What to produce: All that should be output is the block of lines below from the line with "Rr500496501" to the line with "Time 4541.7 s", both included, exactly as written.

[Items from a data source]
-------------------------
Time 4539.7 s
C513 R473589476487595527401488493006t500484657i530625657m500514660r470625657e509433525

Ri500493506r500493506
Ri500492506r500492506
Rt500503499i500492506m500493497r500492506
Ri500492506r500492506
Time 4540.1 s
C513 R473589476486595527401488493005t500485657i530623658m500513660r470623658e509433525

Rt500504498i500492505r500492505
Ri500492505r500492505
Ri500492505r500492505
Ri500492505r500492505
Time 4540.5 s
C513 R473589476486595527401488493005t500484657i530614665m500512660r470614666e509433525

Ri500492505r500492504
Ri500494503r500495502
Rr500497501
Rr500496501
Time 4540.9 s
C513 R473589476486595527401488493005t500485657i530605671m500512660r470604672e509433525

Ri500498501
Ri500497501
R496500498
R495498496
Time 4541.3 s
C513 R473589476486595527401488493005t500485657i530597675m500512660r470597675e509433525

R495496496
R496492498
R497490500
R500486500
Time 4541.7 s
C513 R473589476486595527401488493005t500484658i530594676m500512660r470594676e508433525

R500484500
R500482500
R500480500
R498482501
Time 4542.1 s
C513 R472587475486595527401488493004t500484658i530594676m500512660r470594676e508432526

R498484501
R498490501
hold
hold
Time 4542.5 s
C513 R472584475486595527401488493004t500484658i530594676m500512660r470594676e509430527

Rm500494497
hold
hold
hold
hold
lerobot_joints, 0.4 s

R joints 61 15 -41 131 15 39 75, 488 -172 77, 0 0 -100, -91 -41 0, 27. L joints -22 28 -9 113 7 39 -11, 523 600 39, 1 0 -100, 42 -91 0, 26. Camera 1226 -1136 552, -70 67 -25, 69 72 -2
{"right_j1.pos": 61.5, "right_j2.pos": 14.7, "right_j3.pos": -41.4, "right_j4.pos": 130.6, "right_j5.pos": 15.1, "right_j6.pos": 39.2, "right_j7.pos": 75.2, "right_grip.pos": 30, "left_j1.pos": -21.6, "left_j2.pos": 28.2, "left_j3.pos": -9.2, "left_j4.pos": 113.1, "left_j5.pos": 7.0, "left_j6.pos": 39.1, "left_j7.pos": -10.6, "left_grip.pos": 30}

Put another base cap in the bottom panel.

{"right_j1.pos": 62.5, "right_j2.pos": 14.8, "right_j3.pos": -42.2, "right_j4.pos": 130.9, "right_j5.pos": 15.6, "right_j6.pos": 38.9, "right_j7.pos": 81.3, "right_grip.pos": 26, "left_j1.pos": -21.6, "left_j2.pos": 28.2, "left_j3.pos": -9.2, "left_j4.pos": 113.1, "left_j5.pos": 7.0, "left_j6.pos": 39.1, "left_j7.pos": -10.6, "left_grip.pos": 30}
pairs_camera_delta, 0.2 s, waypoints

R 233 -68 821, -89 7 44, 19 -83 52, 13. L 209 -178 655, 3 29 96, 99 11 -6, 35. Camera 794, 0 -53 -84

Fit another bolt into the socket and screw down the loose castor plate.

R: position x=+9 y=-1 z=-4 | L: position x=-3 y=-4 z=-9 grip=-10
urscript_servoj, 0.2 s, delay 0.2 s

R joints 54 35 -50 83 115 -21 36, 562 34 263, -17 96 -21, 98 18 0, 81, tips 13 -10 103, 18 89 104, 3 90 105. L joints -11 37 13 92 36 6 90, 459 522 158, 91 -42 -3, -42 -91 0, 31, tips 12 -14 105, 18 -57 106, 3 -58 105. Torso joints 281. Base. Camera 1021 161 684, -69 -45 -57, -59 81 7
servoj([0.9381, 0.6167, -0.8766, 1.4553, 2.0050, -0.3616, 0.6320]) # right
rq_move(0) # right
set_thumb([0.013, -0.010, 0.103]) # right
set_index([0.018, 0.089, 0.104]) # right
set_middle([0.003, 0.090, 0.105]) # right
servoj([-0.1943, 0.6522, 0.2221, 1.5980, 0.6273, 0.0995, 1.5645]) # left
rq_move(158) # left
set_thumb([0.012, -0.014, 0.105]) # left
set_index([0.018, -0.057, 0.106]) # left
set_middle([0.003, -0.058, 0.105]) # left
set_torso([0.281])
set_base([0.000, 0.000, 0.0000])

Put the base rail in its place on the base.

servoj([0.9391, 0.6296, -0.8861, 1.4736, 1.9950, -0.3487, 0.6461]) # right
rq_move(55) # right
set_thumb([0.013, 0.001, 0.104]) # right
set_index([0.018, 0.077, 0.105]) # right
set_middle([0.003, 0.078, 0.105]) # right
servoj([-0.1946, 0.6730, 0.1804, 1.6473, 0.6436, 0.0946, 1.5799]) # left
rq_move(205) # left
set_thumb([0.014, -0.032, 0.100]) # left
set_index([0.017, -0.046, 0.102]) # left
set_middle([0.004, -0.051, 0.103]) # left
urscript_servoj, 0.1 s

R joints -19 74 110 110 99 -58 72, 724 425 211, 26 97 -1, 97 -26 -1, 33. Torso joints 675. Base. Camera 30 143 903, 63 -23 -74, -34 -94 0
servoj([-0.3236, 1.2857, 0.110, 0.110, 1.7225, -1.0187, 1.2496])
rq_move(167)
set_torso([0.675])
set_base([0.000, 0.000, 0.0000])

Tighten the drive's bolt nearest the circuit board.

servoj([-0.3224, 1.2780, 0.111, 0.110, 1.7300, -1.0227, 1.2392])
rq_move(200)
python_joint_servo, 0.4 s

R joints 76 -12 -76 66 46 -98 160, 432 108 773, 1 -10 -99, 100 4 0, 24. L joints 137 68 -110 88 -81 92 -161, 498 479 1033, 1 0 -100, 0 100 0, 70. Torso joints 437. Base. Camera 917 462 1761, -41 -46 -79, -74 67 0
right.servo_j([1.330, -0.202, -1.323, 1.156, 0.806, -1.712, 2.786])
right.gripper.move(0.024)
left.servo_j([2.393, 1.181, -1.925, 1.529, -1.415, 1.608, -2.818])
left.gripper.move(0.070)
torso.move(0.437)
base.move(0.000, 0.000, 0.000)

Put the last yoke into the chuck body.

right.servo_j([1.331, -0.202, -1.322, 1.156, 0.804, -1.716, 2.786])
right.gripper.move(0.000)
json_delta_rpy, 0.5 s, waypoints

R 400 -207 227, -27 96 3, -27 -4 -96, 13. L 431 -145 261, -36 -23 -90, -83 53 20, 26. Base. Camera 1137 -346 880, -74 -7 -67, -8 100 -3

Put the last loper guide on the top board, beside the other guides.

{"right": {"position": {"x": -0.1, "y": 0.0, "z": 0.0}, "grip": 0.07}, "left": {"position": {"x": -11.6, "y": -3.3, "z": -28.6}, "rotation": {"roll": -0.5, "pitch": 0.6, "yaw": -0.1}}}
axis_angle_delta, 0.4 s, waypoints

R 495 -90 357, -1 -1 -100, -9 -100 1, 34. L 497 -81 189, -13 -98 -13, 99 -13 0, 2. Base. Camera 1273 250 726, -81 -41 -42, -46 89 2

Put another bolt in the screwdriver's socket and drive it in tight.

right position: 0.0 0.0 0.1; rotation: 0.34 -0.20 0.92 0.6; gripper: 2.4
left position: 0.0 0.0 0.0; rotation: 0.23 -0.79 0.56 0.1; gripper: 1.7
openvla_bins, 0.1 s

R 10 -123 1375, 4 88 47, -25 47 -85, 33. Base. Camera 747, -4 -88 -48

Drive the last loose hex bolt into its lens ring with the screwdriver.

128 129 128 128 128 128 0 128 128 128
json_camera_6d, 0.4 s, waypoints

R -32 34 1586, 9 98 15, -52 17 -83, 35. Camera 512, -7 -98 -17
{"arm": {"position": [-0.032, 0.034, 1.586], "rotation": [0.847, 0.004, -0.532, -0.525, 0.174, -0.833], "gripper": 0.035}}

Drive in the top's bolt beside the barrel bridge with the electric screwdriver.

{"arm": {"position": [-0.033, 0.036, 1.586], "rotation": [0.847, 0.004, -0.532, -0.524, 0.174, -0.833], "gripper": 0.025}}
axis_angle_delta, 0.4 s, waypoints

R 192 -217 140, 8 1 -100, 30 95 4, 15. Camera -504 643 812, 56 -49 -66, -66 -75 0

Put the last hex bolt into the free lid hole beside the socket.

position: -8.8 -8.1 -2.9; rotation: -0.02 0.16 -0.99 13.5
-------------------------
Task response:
Rr500496501
Time 4540.9 s
C513 R473589476486595527401488493005t500485657i530605671m500512660r470604672e509433525

Ri500498501
Ri500497501
R496500498
R495498496
Time 4541.3 s
C513 R473589476486595527401488493005t500485657i530597675m500512660r470597675e509433525

R495496496
R496492498
R497490500
R500486500
Time 4541.7 s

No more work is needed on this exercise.